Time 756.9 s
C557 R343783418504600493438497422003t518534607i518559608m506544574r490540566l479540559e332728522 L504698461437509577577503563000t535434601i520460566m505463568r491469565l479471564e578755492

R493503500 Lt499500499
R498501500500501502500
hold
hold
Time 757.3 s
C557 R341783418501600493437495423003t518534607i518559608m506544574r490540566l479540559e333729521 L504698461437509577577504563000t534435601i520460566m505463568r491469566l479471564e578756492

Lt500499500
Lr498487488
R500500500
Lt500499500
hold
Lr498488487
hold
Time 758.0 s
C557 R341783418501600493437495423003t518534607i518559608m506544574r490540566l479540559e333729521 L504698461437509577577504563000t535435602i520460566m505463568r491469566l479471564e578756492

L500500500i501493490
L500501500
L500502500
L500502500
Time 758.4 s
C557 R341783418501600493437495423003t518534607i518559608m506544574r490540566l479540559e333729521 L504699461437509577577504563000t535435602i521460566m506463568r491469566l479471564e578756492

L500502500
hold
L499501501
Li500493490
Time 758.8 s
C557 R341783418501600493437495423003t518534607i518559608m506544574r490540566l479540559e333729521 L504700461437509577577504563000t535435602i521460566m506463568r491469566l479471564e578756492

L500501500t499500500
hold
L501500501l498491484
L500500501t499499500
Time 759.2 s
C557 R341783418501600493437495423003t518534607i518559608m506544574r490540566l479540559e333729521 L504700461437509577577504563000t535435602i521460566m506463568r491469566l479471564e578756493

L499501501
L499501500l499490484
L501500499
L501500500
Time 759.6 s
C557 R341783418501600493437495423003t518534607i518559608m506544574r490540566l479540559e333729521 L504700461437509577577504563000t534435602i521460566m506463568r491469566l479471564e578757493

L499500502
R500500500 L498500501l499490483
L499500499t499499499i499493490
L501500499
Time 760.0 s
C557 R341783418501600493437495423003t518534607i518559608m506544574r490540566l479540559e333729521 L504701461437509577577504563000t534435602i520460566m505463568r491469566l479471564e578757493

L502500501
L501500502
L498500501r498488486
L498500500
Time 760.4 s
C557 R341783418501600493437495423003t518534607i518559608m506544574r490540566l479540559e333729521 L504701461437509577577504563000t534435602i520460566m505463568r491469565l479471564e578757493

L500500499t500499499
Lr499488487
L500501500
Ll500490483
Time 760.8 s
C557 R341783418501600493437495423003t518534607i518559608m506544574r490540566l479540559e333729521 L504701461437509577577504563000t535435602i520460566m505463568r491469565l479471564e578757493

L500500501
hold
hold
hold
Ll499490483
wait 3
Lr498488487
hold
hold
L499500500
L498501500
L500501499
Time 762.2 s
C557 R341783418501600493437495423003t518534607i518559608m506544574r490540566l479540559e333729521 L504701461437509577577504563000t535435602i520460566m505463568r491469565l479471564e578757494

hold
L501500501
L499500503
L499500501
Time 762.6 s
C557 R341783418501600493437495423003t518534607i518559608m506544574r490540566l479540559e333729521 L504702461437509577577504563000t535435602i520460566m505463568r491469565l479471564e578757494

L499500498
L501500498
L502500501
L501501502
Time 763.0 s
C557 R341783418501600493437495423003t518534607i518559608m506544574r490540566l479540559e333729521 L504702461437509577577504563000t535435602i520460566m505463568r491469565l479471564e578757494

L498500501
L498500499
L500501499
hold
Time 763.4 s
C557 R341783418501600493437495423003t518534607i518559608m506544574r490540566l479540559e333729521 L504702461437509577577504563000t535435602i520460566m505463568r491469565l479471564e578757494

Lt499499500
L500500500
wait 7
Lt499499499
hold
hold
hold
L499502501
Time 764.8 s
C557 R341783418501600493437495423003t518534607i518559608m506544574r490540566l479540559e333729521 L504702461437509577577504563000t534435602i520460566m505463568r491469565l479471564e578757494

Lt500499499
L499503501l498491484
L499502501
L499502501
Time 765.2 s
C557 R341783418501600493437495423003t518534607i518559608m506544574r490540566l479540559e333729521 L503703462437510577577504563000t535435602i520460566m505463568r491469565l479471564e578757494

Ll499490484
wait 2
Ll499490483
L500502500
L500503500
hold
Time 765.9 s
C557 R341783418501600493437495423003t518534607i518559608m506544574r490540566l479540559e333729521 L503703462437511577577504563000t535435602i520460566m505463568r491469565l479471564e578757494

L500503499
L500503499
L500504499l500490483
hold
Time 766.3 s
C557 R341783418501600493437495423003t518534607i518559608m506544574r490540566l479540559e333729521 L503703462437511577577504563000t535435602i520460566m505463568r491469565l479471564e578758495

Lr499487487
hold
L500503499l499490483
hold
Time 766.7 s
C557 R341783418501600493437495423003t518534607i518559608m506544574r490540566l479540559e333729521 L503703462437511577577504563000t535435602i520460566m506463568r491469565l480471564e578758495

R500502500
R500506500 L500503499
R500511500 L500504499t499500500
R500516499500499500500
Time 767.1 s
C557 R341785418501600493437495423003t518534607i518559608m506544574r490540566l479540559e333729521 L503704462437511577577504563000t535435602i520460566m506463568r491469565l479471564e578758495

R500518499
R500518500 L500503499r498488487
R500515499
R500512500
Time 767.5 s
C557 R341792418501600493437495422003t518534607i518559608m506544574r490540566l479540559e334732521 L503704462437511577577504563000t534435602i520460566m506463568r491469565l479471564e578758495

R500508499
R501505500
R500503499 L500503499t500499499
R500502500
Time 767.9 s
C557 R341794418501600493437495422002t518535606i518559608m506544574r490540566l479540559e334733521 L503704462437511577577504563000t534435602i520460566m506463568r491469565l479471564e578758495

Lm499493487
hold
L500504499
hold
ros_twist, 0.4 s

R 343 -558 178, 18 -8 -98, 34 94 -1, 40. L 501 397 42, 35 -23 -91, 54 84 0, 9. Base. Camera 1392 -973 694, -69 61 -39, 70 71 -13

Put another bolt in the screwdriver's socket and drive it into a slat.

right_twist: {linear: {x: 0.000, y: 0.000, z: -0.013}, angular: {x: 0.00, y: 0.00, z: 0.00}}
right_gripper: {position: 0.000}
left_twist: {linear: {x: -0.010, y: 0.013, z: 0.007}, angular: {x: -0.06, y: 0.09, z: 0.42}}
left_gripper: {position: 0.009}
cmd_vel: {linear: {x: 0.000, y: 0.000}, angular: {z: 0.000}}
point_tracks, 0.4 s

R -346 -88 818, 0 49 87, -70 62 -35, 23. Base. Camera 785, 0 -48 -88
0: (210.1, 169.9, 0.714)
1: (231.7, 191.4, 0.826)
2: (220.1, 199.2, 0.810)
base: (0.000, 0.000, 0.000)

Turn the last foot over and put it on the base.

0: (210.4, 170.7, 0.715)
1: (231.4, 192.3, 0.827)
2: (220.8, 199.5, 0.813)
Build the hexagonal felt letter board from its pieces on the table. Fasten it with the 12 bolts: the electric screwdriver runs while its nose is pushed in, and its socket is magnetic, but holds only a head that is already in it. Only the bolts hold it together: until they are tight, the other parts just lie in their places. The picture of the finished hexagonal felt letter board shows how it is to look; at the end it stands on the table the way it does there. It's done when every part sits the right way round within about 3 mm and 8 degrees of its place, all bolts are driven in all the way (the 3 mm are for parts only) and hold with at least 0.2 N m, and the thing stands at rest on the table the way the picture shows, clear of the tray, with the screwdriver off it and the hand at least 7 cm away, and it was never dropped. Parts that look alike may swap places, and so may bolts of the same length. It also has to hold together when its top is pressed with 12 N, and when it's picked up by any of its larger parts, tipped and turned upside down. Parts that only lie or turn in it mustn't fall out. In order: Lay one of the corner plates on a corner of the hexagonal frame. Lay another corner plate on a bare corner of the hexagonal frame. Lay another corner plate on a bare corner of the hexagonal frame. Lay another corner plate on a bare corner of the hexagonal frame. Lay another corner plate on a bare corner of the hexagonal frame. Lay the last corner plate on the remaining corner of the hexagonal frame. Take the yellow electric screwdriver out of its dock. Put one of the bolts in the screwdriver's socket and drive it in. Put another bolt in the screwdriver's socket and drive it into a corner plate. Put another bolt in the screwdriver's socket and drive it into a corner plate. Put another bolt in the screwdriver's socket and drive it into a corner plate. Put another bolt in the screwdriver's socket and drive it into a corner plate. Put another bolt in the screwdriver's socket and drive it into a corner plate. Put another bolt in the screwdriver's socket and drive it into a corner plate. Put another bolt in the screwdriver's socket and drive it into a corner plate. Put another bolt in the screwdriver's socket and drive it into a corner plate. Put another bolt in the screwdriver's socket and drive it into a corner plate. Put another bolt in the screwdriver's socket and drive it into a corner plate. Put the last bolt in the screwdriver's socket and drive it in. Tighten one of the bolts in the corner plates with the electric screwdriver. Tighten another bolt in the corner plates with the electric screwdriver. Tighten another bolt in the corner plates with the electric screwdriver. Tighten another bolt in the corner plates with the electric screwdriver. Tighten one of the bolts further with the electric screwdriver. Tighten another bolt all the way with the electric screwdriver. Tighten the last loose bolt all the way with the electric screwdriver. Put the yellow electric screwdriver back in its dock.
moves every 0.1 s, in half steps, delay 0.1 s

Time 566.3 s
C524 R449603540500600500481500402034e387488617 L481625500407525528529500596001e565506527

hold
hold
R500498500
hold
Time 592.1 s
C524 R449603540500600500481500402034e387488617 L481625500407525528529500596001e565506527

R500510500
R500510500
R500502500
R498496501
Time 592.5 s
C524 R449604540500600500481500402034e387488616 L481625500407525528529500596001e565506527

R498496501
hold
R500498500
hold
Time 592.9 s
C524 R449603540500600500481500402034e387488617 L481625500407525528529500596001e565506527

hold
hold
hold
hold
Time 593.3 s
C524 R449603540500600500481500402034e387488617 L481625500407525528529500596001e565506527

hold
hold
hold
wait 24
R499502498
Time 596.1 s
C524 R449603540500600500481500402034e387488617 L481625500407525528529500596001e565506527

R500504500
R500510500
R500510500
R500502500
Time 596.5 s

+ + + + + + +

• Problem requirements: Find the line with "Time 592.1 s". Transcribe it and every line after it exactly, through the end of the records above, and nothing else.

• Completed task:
Time 592.1 s
C524 R449603540500600500481500402034e387488617 L481625500407525528529500596001e565506527

R500510500
R500510500
R500502500
R498496501
Time 592.5 s
C524 R449604540500600500481500402034e387488616 L481625500407525528529500596001e565506527

R498496501
hold
R500498500
hold
Time 592.9 s
C524 R449603540500600500481500402034e387488617 L481625500407525528529500596001e565506527

hold
hold
hold
hold
Time 593.3 s
C524 R449603540500600500481500402034e387488617 L481625500407525528529500596001e565506527

hold
hold
hold
wait 24
R499502498
Time 596.1 s
C524 R449603540500600500481500402034e387488617 L481625500407525528529500596001e565506527

R500504500
R500510500
R500510500
R500502500
Time 596.5 s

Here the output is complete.